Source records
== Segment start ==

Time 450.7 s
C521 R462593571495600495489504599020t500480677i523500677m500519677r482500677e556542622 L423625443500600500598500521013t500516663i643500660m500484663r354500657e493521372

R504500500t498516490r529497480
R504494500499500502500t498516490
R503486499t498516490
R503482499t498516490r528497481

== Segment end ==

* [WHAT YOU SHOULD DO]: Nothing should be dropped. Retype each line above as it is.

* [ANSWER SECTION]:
Time 450.7 s
C521 R462593571495600495489504599020t500480677i523500677m500519677r482500677e556542622 L423625443500600500598500521013t500516663i643500660m500484663r354500657e493521372

R504500500t498516490r529497480
R504494500499500502500t498516490
R503486499t498516490
R503482499t498516490r528497481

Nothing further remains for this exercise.